During the industrial revolution, the purpose wasn't to enlighten the masses but to make sure they could work in factories and work with complex machinery. So that meant being able to read/write, work with numbers, etc. And there as a need for engineers, mechanics, etc. that could make all this machinery work, that could work in systematic ways, etc.
For the last century, a lot of jobs have shifted from making stuff (food, goods, etc.) to providing services. So education has shifted to that and soft skills are now important. You can use a calculator if you need some numbers. It's fine if you don't do that in your head. You study something comparatively niche and useless and then you become a manager, consultant, marketing expert, or whatever that has very little connection to what you studied (history, antropology, whatever). The important skills that were taught are critical thinking, communicating, etc. Ironically, a lot of people with backgrounds like that are reverting to doing things with their hands in the end. Our cities are full of coffee shops, bakeries, jewellery makers, restaurants, etc. run by people with college degrees.
Modern AI driven technology is undoing the industrial revolution and creating a new one. The industrial revolution was all about uniformity and centralization to drive economies of scale. That meant people had to have the same baseline of skills so they could do the simple jobs that they were assigned to do. The smarter ones got promoted up. And you could build a lot with many people doing simple things like that. The bigger the company, the more money it made.
With modern technology, you can 3D print whatever you need, generate software, and run advanced manufacturing all in a small workshop just by yourself. You don't need a big company around you. That actually slows you down. The old services industry ran on soft skills. This new way of manufacturing runs on hard skills. And because its AI assisted you can do more at a small scale. Provided you understand what needs doing. Companies can be small, hyper specialized, and derive value from that. Their customers are other companies. Together they resemble what a pre-industrial revolution town would look like. Lots of specialists trades and shops all working together to produce wealth for the town. Instead of doing everything inside one big company, you now have complex clusters of companies, individuals, contractors, etc. working together.
Education has to focus on teaching people how to function in a world like that. It has to teach them not just one skill or trade but how to be able to adapt and combine different skills.
The purpose of education has never been to teach specific skills. The purpose of education has always been to provide literacy — the ability to understand the world, process information, and learn. Yes, this is done through activities that are relevant in the world at that particular moment, but that is simply an inevitability. And the reason is very simple — we don’t know what skills the people currently in school will need. A child stepping through the school doors for the first time today will enter the workforce in about 20 years and will likely work there for 40+ years. Anyone who thinks they know what the world will be like in 20 years, let alone 60 years, is simply a charlatan.

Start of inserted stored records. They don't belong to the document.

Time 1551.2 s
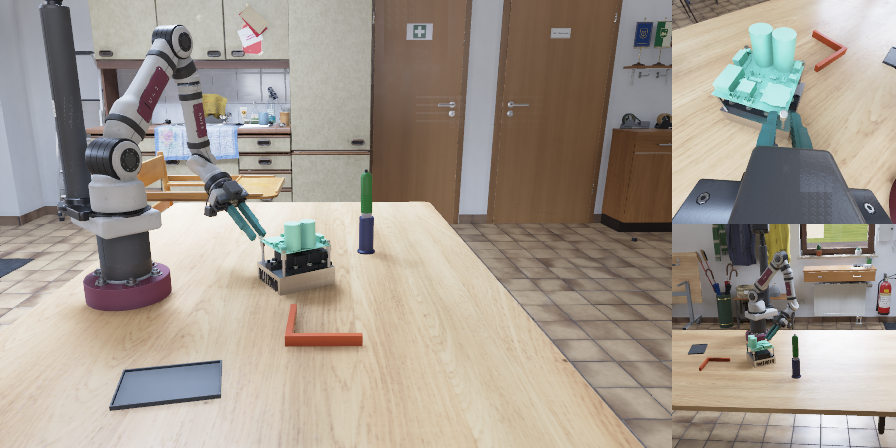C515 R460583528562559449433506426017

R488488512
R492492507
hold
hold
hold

I see this take a lot, that education serves the economy and therefore bold changes are needed to curriculum to keep pace with the changing economy. Yes, the needs of the economy shape the incentives the state places on education, but the bureaucrats aren't personally doing the educating. Many teachers have no alternate employment history and the economy does not especially value teachers; I would argue it is inevitable that teachers would decouple the meaning of their work from serving the economy.
But I think this is a good thing.
Yes, the goal of shop class was manufacturing competency, but it was probably taught by someone that extolled craftsmanship and attention-to-detail rather than drilling efficiency. A hobbyist wood-worker, not a retired factory foreman. The former approach would clearly have been more transferrable and less brittle.
So I think instilling adaptability is already pretty well baked-in to how most teachers automatically push students towards higher-level skills and meaning instead of tightly coupling to policy mandates.